物語は4人のお嬢様が優雅にランチをしている場面から始まる。
パーティーの招待の話、オーダーしたドレスの話、そして給仕のロゼッタが作る食事の数々。
フォアグラのソテー、アローズにはパプリカのソース。アボカドにはわさび醤油、、、、わさび醤油?
あきらかに西洋風の雰囲気あふれる場面に急な「わさび醬油」の登場。

おや?と思っていると、場面はうって変わり、川沿いのベンチでうたた寝するお婆さんの物語へ。
スーパーのアボカド1つ198円を「お安いわね」という奥様方を横目に、もやしと豆腐を128円で購入し、川沿いの集合住宅の1室に帰っていく。質素な夕食を摂り、押し入れから和布団を出して、畳にじかに置かれた数冊の本の中から1冊を読みながらいつの間にか夢の中へ。そして朝、いつもの川沿いのベンチへ今日も向かう。

『谷底の臭気漂うこの川沿いに 私の楽園はある』
そういって。

短編っぽく、1話ずつそれとなく完結しているけど、少しずつ続いている。それぞれ登場人物も微妙にかぶっていて、でもやっぱり中心は「優雅な姉妹と比例して現実世界の川沿いに暮らすお婆さん」の話。

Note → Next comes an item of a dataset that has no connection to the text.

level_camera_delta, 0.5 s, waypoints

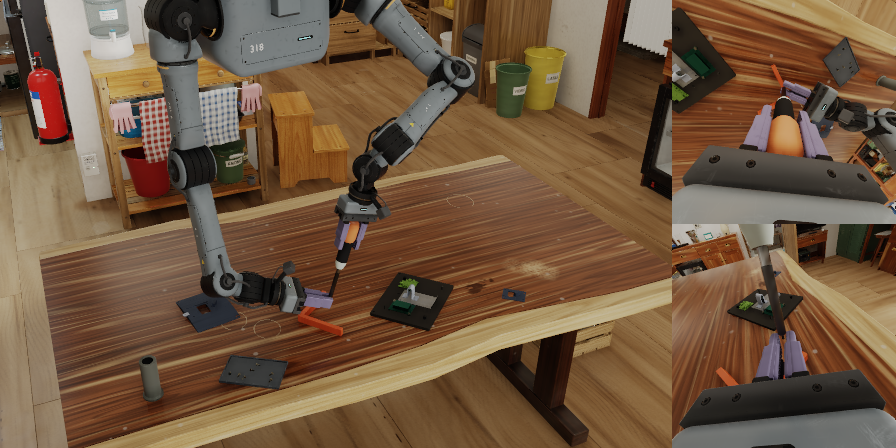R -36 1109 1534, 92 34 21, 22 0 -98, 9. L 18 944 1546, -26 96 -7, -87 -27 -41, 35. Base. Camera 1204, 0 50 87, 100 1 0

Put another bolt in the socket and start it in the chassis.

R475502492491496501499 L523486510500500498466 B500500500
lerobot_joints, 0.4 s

これはお婆さんの空想の世界なのか、それとも夢の世界?

よく年寄りの思い出話というと、過去の体験とか身の回りの話、現実的なものが想像されがちだけど、空想の世界、夢見る世界は年齢も性別も時代も何もかも飛び越えて、自由であると気づかされる。心の豊かさは誰にも奪えない宝物。

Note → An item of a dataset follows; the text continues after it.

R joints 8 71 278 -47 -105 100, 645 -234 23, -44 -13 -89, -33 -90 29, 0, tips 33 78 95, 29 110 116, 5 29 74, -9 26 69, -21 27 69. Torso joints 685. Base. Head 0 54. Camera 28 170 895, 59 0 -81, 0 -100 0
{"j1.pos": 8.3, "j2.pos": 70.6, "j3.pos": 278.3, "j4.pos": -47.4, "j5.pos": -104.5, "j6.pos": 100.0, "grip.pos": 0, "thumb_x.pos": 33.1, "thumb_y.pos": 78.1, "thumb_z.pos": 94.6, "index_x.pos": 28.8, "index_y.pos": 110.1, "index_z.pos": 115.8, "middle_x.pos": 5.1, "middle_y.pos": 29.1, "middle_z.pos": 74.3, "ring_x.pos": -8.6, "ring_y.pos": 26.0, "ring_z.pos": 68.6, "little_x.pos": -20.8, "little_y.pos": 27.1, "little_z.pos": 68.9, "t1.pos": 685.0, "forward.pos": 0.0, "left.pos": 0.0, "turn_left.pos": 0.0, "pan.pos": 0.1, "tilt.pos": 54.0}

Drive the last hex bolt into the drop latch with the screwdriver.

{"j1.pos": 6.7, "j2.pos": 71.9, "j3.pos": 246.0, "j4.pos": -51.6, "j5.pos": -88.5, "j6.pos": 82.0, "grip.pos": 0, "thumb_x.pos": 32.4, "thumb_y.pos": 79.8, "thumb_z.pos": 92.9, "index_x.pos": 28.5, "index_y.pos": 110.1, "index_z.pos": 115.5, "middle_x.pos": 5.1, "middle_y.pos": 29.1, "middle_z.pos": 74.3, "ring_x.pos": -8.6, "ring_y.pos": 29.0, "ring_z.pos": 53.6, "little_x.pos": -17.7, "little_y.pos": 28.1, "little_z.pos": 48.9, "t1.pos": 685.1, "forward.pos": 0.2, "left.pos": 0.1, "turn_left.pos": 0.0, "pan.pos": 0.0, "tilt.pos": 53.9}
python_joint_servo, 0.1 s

老婆の暮らしと共に、この川沿いに暮らすそれぞれの人々の暮らしを垣間見ながら迎える「グランドフィナーレ」

給仕のロゼッタの腕は上がり?食卓にはあふれんばかりのごちそうが並ぶ。カエルのムースホウレン草づつみ、白ネギのスープ赤パプリカソース添え、フォアグラとリンゴのソテー、牛肉とオリーブの赤ワイン煮込みにアボカドソース、きのこのにんにくスープパイ仕立て、そしてやっぱりおすしはトロ。。。

まるで1本の映画を観終わったような、フォアグラを優雅に堪能した後のような満足感でした。
フォアグラ食べたことないけど。。。。アボカドわさび醤油は、美味しいよね。